Code source de elgeopaso.utils.text_toolbelt

#! python3  # noqa: E265


"""
    Tool.
"""


# ###########################################################################
# ######### Libraries #############
# #################################

# Standard library
import html
import logging
import re

# 3rd party
import nltk
from bs4 import BeautifulSoup
from nltk.corpus import stopwords

# submodules
from .custom_stopwords import TUP_CUSTOM_STOPWORDS

# ##############################################################################
# ########## Globals ###############
# ##################################

# logs
logger = logging.getLogger(__name__)

# timestamps format helpers
_regex_markups = re.compile(r"<.*?>|&([a-z0-9]+|#[0-9]{1,6}|#x[0-9a-f]{1,6});")


# ############################################################################
# ########## Classes ##############
# #################################


[docs]class TextToolbelt:
    """Tools to manipulate text: tokenize, clean, etc."""

    def __init__(self):
        """Instanciate module."""
        super(TextToolbelt, self).__init__()

[docs]    @classmethod
    def remove_html_markups(cls, html_text: str, cleaner: str = "bs-lxml") -> str:
        """Very basic cleaner for HTML markups.

        :param str html_text: text to be clean
        :param str cleaner: Which lib to use to clean the text:
          - "bs-lxml": Beautifulsoup4 + LXML - Default.
          - "psl-only": Python Standard Library only (html + regex)

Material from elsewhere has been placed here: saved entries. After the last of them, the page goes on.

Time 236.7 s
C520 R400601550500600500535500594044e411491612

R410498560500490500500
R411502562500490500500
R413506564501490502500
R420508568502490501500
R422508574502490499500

        :return: clean text
        :rtype: str
        """
        # with BeautifulSoup + LXML
        if cleaner == "bs-lxml":
            cleaned_text = BeautifulSoup(html_text, "lxml").text
        elif cleaner == "psl-only":
            # convert HTML5 characters into str.
            # See: https://docs.python.org/3/library/html.html#html.unescape
            html_text = html.unescape(html_text)
            cleaned_text = _regex_markups.sub(" ", html_text)

        return cleaned_text

[docs]    @classmethod
    def tokenize(cls, input_content: str) -> list:
        """Extraction of words mentioned into the offers. The goal is to perform
        a semantic analysis. Mainly based on NLTK: https://www.nltk.org/.

        :param str input_content: input text to parse and tokenize

        :return: list of toknized words
        :rtype: list
        """
        # get list of common French words to filter
        stop_fr = set(stopwords.words("french"))  # add specific French

        # custom list
        contenu = BeautifulSoup(input_content, "html.parser")
        contenu = contenu.get_text("\n")
        contenu = cls.remove_html_markups(input_content)
        # contenu = self.clean_xml(contenu)
        contenu_tokenized = nltk.word_tokenize(contenu)

        # stop words filter
        for mot in contenu_tokenized:
            if mot in stop_fr or mot in TUP_CUSTOM_STOPWORDS:
                contenu_tokenized = list(filter((mot).__ne__, contenu_tokenized))

        logger.debug("Words parsed: {}".format(len(contenu_tokenized)))

        return contenu_tokenized


# ############################################################################
# #### Stand alone program ########
# #################################
if __name__ == "__main__":
    """standalone execution."""
    pass